The reduction in tests initially in 2020 and the resurgence in the last quarter of 2020 was accompanied by changes in diagnoses of cancer: only 1,985 positive tests were reported during the early pandemic (March-June 2020) compared to 3,476 positive tests in the September-December period.
Statisticians calculated that 1,187 diagnoses were “missed” from March to June 2020 because of reduced use of screening. Of those, 323 were “recovered” from September to December 2020, although the study did not note whether the cancers were found at later stages. For colonoscopy, no diagnoses were “recovered” and 38 positive diagnoses were “missed” across the three pandemic periods analyzed.
“The increase in screening tests that was identified from September to December 2020 helped to recover some of the "missed" cancer diagnoses from earlier time periods,” Labaki added. “However, more efforts are still needed to ensure the implementation of large screening campaigns as a significant proportion of cancers remains undiagnosed.” The delays in diagnosis are expected to cause adverse oncologic outcomes, the researchers say.

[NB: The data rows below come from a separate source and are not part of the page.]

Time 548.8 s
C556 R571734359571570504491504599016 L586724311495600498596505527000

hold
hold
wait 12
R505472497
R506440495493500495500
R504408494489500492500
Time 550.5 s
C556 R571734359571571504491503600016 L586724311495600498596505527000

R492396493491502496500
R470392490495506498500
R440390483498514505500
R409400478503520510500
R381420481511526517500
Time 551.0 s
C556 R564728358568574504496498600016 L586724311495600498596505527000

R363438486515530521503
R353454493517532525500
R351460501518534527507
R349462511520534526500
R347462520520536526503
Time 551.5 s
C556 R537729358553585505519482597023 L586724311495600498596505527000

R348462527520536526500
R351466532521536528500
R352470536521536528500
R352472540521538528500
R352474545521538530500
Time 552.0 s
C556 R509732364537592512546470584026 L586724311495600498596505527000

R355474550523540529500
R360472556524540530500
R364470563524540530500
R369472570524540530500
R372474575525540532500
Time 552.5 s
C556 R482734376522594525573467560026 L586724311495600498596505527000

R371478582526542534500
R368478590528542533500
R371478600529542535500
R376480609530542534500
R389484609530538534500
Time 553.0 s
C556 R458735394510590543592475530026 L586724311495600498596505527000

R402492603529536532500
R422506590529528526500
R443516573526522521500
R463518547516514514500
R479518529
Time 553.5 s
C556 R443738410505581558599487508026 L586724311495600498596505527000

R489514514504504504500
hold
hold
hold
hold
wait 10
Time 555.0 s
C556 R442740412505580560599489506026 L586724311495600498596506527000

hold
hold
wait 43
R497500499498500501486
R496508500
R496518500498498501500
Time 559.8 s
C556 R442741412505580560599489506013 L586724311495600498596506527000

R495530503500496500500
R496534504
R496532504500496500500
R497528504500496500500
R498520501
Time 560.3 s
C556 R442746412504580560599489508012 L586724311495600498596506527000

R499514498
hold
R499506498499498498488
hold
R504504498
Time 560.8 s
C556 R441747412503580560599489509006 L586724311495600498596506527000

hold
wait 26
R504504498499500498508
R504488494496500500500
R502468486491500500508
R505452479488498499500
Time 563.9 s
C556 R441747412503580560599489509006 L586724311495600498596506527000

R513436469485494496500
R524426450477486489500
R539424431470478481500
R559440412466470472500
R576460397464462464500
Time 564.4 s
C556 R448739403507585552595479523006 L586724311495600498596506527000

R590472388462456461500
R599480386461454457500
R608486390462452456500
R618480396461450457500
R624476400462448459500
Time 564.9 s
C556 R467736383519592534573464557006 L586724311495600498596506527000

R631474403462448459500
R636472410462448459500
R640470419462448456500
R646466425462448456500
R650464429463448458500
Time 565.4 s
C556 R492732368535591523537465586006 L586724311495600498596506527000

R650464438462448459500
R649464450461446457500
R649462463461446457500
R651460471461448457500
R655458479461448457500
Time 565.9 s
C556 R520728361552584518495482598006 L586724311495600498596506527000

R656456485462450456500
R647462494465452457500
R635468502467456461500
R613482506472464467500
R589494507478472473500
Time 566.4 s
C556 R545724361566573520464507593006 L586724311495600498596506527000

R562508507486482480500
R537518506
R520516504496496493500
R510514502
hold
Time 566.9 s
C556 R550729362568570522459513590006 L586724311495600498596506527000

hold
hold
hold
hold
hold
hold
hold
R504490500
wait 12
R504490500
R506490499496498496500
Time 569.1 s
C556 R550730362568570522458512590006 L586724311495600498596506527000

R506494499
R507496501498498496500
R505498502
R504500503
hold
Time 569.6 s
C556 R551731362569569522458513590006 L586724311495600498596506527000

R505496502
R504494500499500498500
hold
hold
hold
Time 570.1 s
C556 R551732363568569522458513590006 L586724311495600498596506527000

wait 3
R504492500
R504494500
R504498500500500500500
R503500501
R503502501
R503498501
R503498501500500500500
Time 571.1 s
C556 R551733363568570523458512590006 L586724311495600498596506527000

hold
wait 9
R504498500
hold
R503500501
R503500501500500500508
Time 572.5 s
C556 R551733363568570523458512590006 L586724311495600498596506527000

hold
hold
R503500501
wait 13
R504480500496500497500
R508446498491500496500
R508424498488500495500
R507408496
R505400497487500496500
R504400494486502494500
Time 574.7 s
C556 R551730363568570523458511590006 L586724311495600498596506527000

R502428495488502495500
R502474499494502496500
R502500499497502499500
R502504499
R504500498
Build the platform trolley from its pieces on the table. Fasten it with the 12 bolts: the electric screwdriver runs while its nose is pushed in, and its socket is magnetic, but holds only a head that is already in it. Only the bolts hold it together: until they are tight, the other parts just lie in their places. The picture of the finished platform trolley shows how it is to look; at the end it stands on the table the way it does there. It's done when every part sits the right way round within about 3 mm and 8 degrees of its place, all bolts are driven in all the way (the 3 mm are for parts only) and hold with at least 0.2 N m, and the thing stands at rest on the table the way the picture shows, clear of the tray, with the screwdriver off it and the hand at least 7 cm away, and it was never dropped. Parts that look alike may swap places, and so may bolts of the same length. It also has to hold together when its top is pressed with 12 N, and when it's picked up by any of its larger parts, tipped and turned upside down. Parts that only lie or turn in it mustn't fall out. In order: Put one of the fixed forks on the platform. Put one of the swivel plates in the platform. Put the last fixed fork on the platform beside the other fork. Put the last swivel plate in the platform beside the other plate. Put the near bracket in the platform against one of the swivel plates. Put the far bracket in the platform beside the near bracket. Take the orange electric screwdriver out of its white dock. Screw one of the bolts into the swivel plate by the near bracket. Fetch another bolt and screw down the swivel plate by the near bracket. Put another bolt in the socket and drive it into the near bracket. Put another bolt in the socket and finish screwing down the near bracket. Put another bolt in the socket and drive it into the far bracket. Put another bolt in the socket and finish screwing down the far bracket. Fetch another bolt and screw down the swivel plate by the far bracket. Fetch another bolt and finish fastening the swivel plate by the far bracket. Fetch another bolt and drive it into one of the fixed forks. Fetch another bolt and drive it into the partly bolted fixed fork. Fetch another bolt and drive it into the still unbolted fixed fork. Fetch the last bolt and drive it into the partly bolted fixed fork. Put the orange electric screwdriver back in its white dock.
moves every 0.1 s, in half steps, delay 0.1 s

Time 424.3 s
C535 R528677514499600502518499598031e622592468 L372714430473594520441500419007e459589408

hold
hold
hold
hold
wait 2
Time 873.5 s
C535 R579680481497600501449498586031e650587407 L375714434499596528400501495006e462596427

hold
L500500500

“We don’t want to miss out on cancer screenings,” Choueiri emphasized. “We would want patients to come back to discuss with us and their primary care providers and to embark on screening following the national COVID-19 pandemic guidelines.”
The co-first authors of the study with Labaki are Ziad Bakouny, MD, MSc, and Andrew Schmidt, MD, of Dana-Farber. Co-authors are Stuart Lipsitz, ScD, of Brigham and Women’s Hospital, and Timothy R. Rebbeck, PhD, of Dana-Farber and Harvard TH Chan School of Public Health.